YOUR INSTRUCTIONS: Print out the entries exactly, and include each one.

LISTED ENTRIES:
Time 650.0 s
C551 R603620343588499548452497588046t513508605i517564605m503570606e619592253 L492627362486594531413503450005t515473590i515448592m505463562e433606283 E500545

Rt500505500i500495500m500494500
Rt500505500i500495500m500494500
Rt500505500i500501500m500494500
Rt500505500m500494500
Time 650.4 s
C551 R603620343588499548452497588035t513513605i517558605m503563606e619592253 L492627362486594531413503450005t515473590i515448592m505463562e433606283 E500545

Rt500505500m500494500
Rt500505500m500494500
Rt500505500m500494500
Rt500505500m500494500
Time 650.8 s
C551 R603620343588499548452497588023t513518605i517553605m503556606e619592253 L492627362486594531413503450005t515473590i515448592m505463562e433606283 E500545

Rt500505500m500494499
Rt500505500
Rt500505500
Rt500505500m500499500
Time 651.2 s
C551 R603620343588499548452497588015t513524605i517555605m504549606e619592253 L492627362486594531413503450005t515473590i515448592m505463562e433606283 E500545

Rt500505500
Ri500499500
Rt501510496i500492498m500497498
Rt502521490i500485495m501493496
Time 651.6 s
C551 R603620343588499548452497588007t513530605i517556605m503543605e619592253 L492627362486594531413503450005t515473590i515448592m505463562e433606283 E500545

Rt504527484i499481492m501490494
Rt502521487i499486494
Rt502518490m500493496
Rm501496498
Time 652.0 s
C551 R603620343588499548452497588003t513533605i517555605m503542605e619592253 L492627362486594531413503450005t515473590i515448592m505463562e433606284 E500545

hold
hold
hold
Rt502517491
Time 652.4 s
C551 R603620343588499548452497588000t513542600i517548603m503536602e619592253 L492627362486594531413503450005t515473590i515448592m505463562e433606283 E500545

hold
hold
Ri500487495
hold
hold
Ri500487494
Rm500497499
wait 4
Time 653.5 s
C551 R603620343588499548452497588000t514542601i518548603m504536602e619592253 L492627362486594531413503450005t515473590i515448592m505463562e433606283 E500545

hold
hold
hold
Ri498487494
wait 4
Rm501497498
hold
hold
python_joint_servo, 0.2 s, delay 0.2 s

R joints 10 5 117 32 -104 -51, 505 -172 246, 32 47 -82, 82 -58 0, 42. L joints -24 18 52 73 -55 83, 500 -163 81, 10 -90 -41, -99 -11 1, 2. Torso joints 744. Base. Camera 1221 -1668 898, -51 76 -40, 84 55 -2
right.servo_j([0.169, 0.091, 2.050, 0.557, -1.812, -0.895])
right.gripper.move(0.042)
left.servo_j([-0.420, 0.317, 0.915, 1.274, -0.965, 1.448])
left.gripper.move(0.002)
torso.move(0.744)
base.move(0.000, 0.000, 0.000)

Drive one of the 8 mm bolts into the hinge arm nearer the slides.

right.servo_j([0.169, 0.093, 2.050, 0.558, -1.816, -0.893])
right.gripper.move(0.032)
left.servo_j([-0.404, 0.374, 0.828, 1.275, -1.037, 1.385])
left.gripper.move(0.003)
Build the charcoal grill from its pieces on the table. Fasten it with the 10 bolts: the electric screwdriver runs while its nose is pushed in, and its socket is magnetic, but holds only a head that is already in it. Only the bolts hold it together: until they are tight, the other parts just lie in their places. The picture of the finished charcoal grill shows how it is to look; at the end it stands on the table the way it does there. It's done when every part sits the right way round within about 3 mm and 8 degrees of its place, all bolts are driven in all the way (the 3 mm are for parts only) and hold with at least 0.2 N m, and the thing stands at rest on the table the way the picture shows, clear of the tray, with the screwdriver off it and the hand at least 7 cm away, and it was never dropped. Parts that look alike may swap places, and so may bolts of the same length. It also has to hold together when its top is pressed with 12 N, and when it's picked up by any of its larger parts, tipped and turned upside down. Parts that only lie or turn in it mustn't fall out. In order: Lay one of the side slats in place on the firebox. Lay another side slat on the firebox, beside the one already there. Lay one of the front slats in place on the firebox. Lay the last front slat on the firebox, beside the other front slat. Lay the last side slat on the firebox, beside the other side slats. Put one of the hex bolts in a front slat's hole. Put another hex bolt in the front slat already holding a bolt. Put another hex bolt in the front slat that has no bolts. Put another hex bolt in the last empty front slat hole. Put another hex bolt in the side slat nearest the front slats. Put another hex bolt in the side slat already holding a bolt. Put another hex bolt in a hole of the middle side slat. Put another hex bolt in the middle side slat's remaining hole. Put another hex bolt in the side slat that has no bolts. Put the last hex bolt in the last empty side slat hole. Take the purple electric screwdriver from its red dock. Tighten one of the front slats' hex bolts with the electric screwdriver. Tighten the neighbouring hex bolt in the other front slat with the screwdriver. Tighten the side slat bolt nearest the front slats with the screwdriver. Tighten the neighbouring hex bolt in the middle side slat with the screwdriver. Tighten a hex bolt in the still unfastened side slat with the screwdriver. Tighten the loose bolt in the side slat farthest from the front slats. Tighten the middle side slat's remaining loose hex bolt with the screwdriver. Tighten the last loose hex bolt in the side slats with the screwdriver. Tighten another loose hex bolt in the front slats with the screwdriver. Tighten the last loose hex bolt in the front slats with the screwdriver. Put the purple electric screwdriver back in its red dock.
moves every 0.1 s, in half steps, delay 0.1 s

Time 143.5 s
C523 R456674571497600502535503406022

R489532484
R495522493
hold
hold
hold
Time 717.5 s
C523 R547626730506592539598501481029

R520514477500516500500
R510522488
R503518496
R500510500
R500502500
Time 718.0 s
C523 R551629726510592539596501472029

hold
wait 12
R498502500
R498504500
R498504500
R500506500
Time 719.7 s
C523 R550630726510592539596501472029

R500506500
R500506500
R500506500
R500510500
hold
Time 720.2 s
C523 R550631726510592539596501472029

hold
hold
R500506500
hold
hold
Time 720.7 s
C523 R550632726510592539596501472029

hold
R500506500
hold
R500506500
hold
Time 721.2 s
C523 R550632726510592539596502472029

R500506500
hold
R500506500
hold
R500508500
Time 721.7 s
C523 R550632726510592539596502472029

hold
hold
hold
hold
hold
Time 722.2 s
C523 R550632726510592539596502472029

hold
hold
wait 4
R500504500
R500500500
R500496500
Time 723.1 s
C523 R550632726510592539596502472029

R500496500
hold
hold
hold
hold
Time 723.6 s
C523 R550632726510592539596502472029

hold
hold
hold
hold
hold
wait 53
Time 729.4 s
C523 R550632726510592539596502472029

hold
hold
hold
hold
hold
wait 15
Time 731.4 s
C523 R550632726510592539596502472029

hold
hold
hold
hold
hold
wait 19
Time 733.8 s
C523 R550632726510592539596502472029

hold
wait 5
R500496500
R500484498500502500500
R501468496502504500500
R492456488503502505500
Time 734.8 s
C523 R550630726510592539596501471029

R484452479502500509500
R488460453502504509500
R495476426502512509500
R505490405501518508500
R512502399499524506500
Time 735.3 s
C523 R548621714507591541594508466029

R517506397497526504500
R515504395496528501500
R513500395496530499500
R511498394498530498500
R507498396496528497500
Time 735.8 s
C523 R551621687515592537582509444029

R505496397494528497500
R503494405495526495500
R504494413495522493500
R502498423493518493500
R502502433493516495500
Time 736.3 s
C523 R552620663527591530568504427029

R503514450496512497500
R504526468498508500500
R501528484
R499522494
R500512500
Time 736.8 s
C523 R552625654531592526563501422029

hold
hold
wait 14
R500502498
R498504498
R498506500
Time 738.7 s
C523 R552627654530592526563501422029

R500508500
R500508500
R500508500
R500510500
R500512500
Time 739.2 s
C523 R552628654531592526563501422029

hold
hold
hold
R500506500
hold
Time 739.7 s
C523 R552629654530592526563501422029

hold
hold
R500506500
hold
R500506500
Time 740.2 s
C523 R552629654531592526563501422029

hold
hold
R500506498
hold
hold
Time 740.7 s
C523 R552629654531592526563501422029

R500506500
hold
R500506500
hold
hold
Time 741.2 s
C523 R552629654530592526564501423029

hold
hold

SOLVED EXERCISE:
Time 650.0 s
C551 R603620343588499548452497588046t513508605i517564605m503570606e619592253 L492627362486594531413503450005t515473590i515448592m505463562e433606283 E500545

Rt500505500i500495500m500494500
Rt500505500i500495500m500494500
Rt500505500i500501500m500494500
Rt500505500m500494500
Time 650.4 s
C551 R603620343588499548452497588035t513513605i517558605m503563606e619592253 L492627362486594531413503450005t515473590i515448592m505463562e433606283 E500545

Rt500505500m500494500
Rt500505500m500494500
Rt500505500m500494500
Rt500505500m500494500
Time 650.8 s
C551 R603620343588499548452497588023t513518605i517553605m503556606e619592253 L492627362486594531413503450005t515473590i515448592m505463562e433606283 E500545

Rt500505500m500494499
Rt500505500
Rt500505500
Rt500505500m500499500
Time 651.2 s
C551 R603620343588499548452497588015t513524605i517555605m504549606e619592253 L492627362486594531413503450005t515473590i515448592m505463562e433606283 E500545

Rt500505500
Ri500499500
Rt501510496i500492498m500497498
Rt502521490i500485495m501493496
Time 651.6 s
C551 R603620343588499548452497588007t513530605i517556605m503543605e619592253 L492627362486594531413503450005t515473590i515448592m505463562e433606283 E500545

Rt504527484i499481492m501490494
Rt502521487i499486494
Rt502518490m500493496
Rm501496498
Time 652.0 s
C551 R603620343588499548452497588003t513533605i517555605m503542605e619592253 L492627362486594531413503450005t515473590i515448592m505463562e433606284 E500545

hold
hold
hold
Rt502517491
Time 652.4 s
C551 R603620343588499548452497588000t513542600i517548603m503536602e619592253 L492627362486594531413503450005t515473590i515448592m505463562e433606283 E500545

hold
hold
Ri500487495
hold
hold
Ri500487494
Rm500497499
wait 4
Time 653.5 s
C551 R603620343588499548452497588000t514542601i518548603m504536602e619592253 L492627362486594531413503450005t515473590i515448592m505463562e433606283 E500545

hold
hold
hold
Ri498487494
wait 4
Rm501497498
hold
hold
python_joint_servo, 0.2 s, delay 0.2 s

R joints 10 5 117 32 -104 -51, 505 -172 246, 32 47 -82, 82 -58 0, 42. L joints -24 18 52 73 -55 83, 500 -163 81, 10 -90 -41, -99 -11 1, 2. Torso joints 744. Base. Camera 1221 -1668 898, -51 76 -40, 84 55 -2
right.servo_j([0.169, 0.091, 2.050, 0.557, -1.812, -0.895])
right.gripper.move(0.042)
left.servo_j([-0.420, 0.317, 0.915, 1.274, -0.965, 1.448])
left.gripper.move(0.002)
torso.move(0.744)
base.move(0.000, 0.000, 0.000)

Drive one of the 8 mm bolts into the hinge arm nearer the slides.

right.servo_j([0.169, 0.093, 2.050, 0.558, -1.816, -0.893])
right.gripper.move(0.032)
left.servo_j([-0.404, 0.374, 0.828, 1.275, -1.037, 1.385])
left.gripper.move(0.003)
Build the charcoal grill from its pieces on the table. Fasten it with the 10 bolts: the electric screwdriver runs while its nose is pushed in, and its socket is magnetic, but holds only a head that is already in it. Only the bolts hold it together: until they are tight, the other parts just lie in their places. The picture of the finished charcoal grill shows how it is to look; at the end it stands on the table the way it does there. It's done when every part sits the right way round within about 3 mm and 8 degrees of its place, all bolts are driven in all the way (the 3 mm are for parts only) and hold with at least 0.2 N m, and the thing stands at rest on the table the way the picture shows, clear of the tray, with the screwdriver off it and the hand at least 7 cm away, and it was never dropped. Parts that look alike may swap places, and so may bolts of the same length. It also has to hold together when its top is pressed with 12 N, and when it's picked up by any of its larger parts, tipped and turned upside down. Parts that only lie or turn in it mustn't fall out. In order: Lay one of the side slats in place on the firebox. Lay another side slat on the firebox, beside the one already there. Lay one of the front slats in place on the firebox. Lay the last front slat on the firebox, beside the other front slat. Lay the last side slat on the firebox, beside the other side slats. Put one of the hex bolts in a front slat's hole. Put another hex bolt in the front slat already holding a bolt. Put another hex bolt in the front slat that has no bolts. Put another hex bolt in the last empty front slat hole. Put another hex bolt in the side slat nearest the front slats. Put another hex bolt in the side slat already holding a bolt. Put another hex bolt in a hole of the middle side slat. Put another hex bolt in the middle side slat's remaining hole. Put another hex bolt in the side slat that has no bolts. Put the last hex bolt in the last empty side slat hole. Take the purple electric screwdriver from its red dock. Tighten one of the front slats' hex bolts with the electric screwdriver. Tighten the neighbouring hex bolt in the other front slat with the screwdriver. Tighten the side slat bolt nearest the front slats with the screwdriver. Tighten the neighbouring hex bolt in the middle side slat with the screwdriver. Tighten a hex bolt in the still unfastened side slat with the screwdriver. Tighten the loose bolt in the side slat farthest from the front slats. Tighten the middle side slat's remaining loose hex bolt with the screwdriver. Tighten the last loose hex bolt in the side slats with the screwdriver. Tighten another loose hex bolt in the front slats with the screwdriver. Tighten the last loose hex bolt in the front slats with the screwdriver. Put the purple electric screwdriver back in its red dock.
moves every 0.1 s, in half steps, delay 0.1 s

Time 143.5 s
C523 R456674571497600502535503406022

R489532484
R495522493
hold
hold
hold
Time 717.5 s
C523 R547626730506592539598501481029

R520514477500516500500
R510522488
R503518496
R500510500
R500502500
Time 718.0 s
C523 R551629726510592539596501472029

hold
wait 12
R498502500
R498504500
R498504500
R500506500
Time 719.7 s
C523 R550630726510592539596501472029

R500506500
R500506500
R500506500
R500510500
hold
Time 720.2 s
C523 R550631726510592539596501472029

hold
hold
R500506500
hold
hold
Time 720.7 s
C523 R550632726510592539596501472029

hold
R500506500
hold
R500506500
hold
Time 721.2 s
C523 R550632726510592539596502472029

R500506500
hold
R500506500
hold
R500508500
Time 721.7 s
C523 R550632726510592539596502472029

hold
hold
hold
hold
hold
Time 722.2 s
C523 R550632726510592539596502472029

hold
hold
wait 4
R500504500
R500500500
R500496500
Time 723.1 s
C523 R550632726510592539596502472029

R500496500
hold
hold
hold
hold
Time 723.6 s
C523 R550632726510592539596502472029

hold
hold
hold
hold
hold
wait 53
Time 729.4 s
C523 R550632726510592539596502472029

hold
hold
hold
hold
hold
wait 15
Time 731.4 s
C523 R550632726510592539596502472029

hold
hold
hold
hold
hold
wait 19
Time 733.8 s
C523 R550632726510592539596502472029

hold
wait 5
R500496500
R500484498500502500500
R501468496502504500500
R492456488503502505500
Time 734.8 s
C523 R550630726510592539596501471029

R484452479502500509500
R488460453502504509500
R495476426502512509500
R505490405501518508500
R512502399499524506500
Time 735.3 s
C523 R548621714507591541594508466029

R517506397497526504500
R515504395496528501500
R513500395496530499500
R511498394498530498500
R507498396496528497500
Time 735.8 s
C523 R551621687515592537582509444029

R505496397494528497500
R503494405495526495500
R504494413495522493500
R502498423493518493500
R502502433493516495500
Time 736.3 s
C523 R552620663527591530568504427029

R503514450496512497500
R504526468498508500500
R501528484
R499522494
R500512500
Time 736.8 s
C523 R552625654531592526563501422029

hold
hold
wait 14
R500502498
R498504498
R498506500
Time 738.7 s
C523 R552627654530592526563501422029

R500508500
R500508500
R500508500
R500510500
R500512500
Time 739.2 s
C523 R552628654531592526563501422029

hold
hold
hold
R500506500
hold
Time 739.7 s
C523 R552629654530592526563501422029

hold
hold
R500506500
hold
R500506500
Time 740.2 s
C523 R552629654531592526563501422029

hold
hold
R500506498
hold
hold
Time 740.7 s
C523 R552629654531592526563501422029

R500506500
hold
R500506500
hold
hold
Time 741.2 s
C523 R552629654530592526564501423029

hold
hold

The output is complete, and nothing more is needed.